TheCatWithTheHat · 12/02/2020 12:05

@bangheadhere40 thanks - she's suggested meeting again in a few days, and wants me to show her around my local area - which I'm guessing means she wants to continue where we left off, and maybe have a bit more privacy at some point during the evening!

@Ant330 I've been in her shoes myself a few times, and it does make you feel rather emotionally battered and bruised for a bit. As others have said, just keep re-assuring her, and hopefully this will pass soon - good luck with it.

Ant330 · 12/02/2020 12:12

Yes fantastic update TooOld and lovely to hear it's going so well!

We all have very different approaches to relationships and that can change depending on who we're dating, but speed and impact on our own personal lives is best determined by the individual imo as they are best placed to decide that pace and how they will deal with anything going wrong.
Conversely I've been on here a year now I think and have read a lot of different scenarios, some great, some awful, lots somewhere in between. Likelihood is that somebody on here will have gone through what somebody else is now experiencing, so those opinions are always worth listening to and considering, particularly if it means you don't have to make the same mistakes they did.
Doesn't mean we have to do what is suggested, I'm the perfect example of somebody who completely ignored a whole thread's worth of advice I was given last summer. But I knew that I'd be welcomed back with support and understanding if it all went totally tits up. That's the nature of the thread, it isn't judgemental, always supportive, but everybody should be free to express their opinions whether it's what we want to hear or not.
Saying all that, imo nobody should feel the need to justify themselves unnecessarily, looking at you @Menora 😉 you do what you feel is right for you, it's what we're all trying to do.

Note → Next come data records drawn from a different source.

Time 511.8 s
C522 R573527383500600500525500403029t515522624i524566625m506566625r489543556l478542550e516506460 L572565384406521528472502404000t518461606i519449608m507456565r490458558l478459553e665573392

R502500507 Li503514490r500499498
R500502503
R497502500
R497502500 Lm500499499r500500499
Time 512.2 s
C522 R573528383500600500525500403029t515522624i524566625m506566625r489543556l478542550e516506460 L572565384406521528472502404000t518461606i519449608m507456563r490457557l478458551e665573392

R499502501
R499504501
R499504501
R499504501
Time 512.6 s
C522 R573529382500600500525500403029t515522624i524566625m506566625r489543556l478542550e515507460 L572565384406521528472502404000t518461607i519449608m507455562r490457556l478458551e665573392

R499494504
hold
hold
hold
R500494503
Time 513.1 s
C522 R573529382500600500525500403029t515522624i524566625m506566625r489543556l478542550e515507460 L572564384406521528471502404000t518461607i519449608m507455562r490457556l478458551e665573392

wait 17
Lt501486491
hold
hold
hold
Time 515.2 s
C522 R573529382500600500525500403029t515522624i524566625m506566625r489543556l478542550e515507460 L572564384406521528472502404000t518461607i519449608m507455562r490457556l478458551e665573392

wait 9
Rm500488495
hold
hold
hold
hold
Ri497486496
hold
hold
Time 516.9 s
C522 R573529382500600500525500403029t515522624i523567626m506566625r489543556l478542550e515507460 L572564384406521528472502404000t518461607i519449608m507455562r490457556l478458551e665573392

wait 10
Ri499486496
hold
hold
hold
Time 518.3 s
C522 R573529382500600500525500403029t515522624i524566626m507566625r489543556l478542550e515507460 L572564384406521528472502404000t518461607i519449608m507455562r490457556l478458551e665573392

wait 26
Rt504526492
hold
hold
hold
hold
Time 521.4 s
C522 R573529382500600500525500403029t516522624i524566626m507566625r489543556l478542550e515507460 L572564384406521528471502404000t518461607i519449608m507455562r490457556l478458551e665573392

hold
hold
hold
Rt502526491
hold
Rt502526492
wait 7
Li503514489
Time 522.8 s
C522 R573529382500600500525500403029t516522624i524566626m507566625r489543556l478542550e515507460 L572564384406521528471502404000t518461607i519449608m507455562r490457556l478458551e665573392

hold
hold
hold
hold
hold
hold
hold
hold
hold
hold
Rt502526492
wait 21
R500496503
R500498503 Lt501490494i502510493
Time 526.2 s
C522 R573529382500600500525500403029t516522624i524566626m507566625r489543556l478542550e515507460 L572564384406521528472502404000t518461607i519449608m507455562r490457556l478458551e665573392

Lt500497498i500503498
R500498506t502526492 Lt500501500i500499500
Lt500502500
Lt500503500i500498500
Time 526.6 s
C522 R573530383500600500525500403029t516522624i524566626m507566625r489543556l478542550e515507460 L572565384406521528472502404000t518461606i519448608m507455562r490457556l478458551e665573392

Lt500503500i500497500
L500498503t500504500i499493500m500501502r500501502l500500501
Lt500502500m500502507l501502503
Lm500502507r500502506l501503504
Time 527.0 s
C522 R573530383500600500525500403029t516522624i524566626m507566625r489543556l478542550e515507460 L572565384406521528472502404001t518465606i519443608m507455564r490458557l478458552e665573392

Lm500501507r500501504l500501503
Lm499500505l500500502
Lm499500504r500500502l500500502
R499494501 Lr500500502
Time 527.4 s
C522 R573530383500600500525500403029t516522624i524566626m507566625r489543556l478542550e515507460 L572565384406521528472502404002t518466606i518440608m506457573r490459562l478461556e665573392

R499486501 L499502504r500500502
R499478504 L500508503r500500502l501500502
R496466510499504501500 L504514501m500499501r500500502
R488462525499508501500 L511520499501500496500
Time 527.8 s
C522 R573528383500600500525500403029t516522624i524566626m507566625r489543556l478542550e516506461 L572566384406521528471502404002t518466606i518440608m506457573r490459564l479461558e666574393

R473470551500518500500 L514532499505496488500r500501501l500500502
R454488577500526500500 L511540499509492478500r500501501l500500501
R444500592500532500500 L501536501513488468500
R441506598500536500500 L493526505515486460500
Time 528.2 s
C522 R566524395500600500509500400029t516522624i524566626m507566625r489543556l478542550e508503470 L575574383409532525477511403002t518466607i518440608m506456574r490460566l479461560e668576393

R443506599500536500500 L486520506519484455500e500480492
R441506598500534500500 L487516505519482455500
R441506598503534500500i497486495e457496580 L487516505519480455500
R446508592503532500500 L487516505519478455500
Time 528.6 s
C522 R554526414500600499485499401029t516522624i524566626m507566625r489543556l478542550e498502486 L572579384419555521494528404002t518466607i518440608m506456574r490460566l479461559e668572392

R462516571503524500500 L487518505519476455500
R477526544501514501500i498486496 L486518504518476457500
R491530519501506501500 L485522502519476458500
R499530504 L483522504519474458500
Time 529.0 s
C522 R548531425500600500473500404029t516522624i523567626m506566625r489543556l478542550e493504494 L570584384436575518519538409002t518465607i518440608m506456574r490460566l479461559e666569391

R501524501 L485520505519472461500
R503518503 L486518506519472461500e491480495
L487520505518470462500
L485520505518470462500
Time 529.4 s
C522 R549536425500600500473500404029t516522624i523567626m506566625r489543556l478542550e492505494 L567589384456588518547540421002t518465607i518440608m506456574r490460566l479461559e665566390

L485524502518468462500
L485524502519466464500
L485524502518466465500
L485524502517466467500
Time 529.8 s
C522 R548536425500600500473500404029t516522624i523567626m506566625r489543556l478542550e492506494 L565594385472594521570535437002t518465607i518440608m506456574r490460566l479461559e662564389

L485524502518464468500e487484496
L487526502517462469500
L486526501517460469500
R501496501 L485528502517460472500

TheCatWithTheHat · 12/02/2020 12:12

@UtterSocks sorry to hear you're having a bad time of it at the moment. You're not alone in that, and OLD is very hard at times, especially if you are feeling a bit down anyway.

I'm still feeling pretty upset about my recent breakup, and OLD was making that worse - what worked for me was just looking at doing something completely different and out of my comfort zone. I'm starting to figure out that dating doesn't have to involve other people - sometimes it's good to just date yourself.

Sunshineandflipflops · 12/02/2020 12:13

@Ant330 I think a bit of space might be good too, for both of you.

I also think this goes to show that none of us survive the breakdown of a marriage/LTR without some 'baggage' (I hate that term) and some of that inevitably goes with us into subsequent relationships.

It sounds like you have both had wobbles during your relationship and both are as a result of your previous relationships. Have either of you had any counselling to work through past issues? I think this may have been asked already so apologies but I'm not on here so often these days!